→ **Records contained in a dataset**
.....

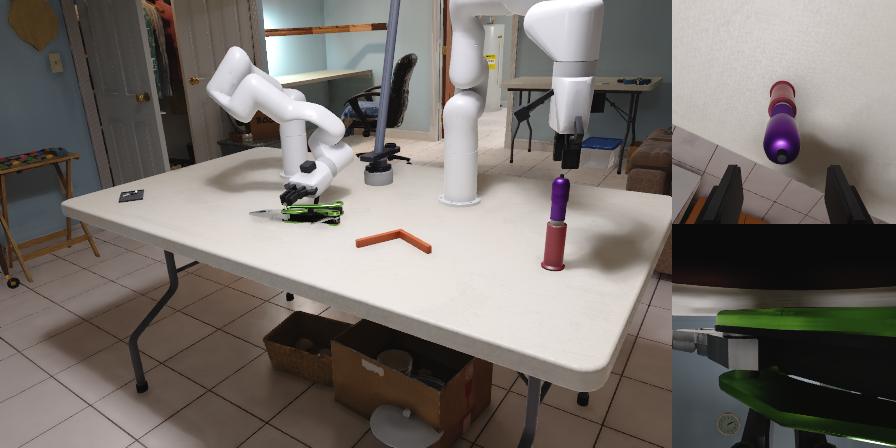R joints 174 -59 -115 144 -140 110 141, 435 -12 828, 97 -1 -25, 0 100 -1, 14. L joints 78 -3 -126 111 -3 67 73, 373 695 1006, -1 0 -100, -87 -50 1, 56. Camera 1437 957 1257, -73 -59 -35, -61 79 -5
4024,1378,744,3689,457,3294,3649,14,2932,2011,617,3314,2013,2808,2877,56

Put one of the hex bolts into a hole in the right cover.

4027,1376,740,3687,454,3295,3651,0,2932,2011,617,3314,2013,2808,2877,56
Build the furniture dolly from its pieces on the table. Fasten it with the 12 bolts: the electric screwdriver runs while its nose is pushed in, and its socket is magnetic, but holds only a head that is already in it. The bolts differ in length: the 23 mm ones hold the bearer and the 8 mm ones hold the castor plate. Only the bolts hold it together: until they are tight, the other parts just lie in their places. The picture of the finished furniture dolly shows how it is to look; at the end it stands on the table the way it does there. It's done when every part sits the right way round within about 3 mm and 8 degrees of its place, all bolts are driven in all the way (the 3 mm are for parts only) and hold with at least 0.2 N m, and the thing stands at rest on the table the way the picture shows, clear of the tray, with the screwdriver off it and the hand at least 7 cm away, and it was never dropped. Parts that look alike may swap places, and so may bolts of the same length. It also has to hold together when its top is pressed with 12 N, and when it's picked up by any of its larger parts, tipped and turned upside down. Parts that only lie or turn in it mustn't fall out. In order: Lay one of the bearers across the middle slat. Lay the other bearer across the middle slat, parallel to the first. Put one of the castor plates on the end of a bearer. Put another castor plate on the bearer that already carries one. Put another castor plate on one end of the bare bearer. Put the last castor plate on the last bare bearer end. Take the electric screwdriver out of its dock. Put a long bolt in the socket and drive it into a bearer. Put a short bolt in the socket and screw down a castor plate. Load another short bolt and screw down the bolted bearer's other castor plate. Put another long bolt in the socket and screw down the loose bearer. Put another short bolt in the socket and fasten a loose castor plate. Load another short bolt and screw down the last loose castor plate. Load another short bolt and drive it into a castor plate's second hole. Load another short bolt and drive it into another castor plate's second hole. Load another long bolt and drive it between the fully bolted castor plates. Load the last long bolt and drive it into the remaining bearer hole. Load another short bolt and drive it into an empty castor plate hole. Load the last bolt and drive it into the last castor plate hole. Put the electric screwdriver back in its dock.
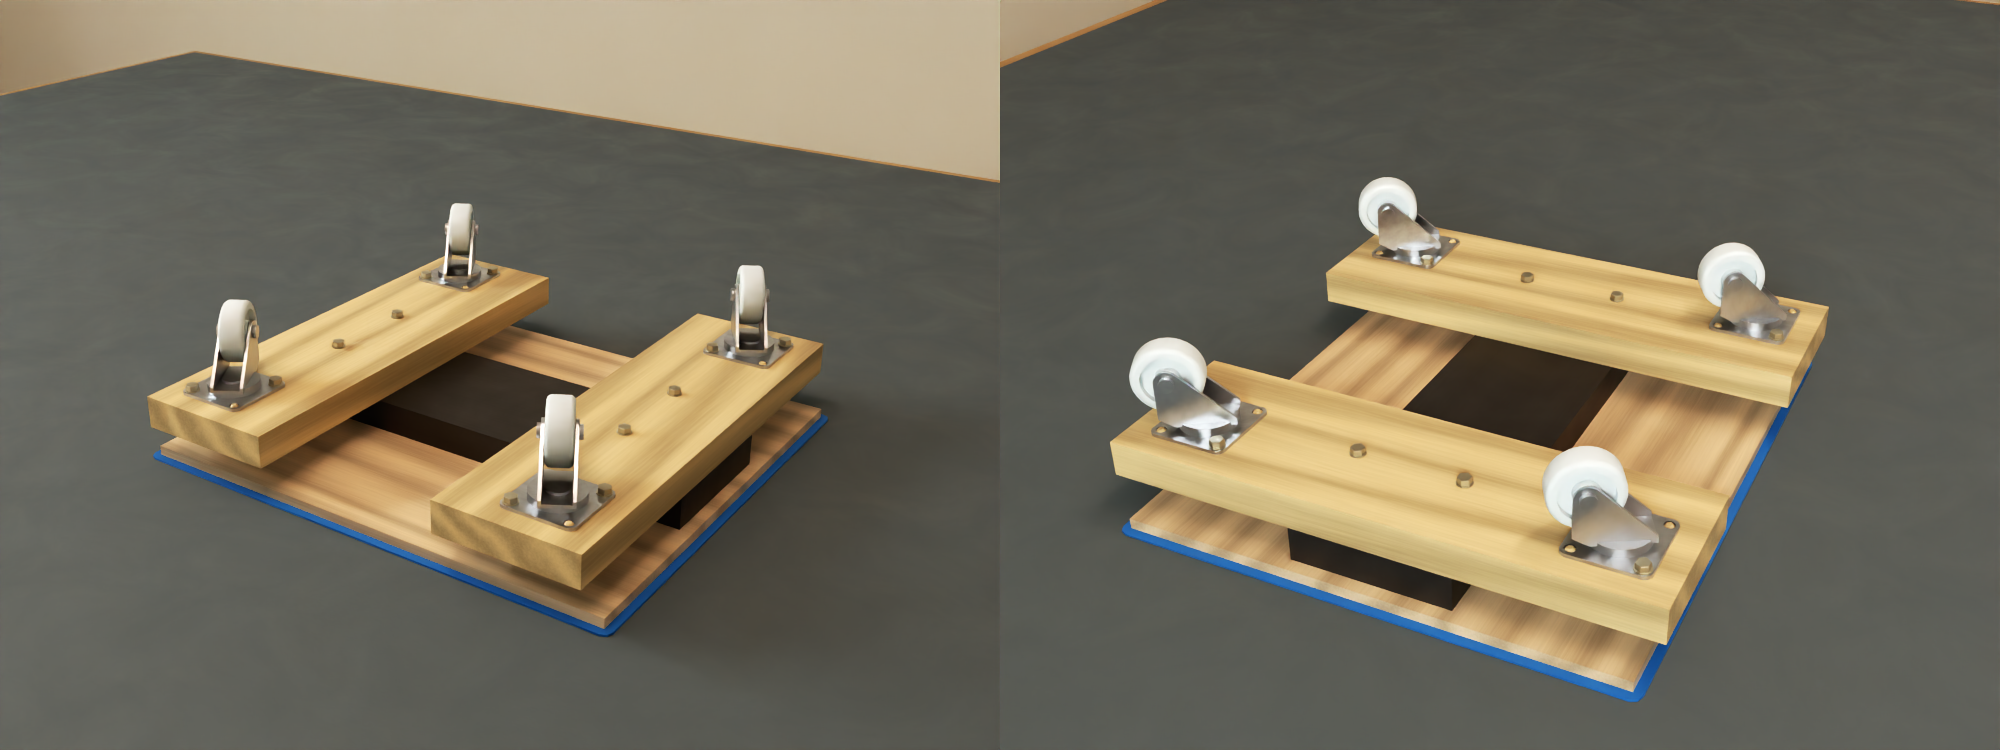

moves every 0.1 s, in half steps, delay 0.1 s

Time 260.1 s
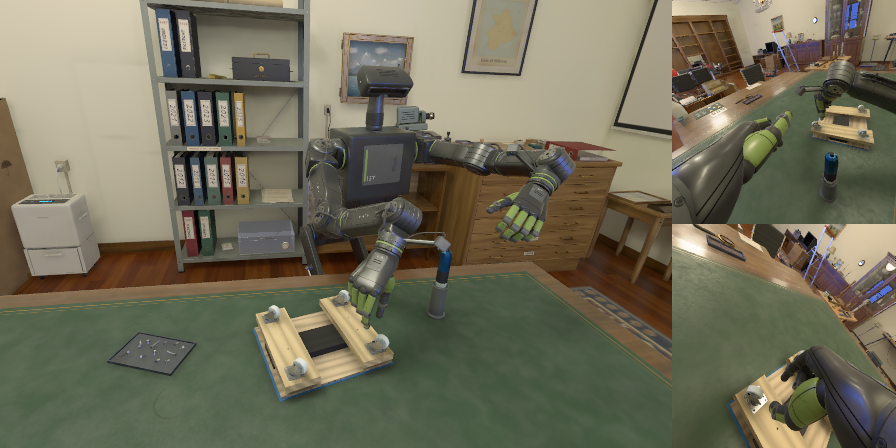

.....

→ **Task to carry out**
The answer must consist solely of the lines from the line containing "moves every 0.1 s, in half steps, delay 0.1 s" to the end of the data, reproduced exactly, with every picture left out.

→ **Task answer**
moves every 0.1 s, in half steps, delay 0.1 s

Time 260.1 s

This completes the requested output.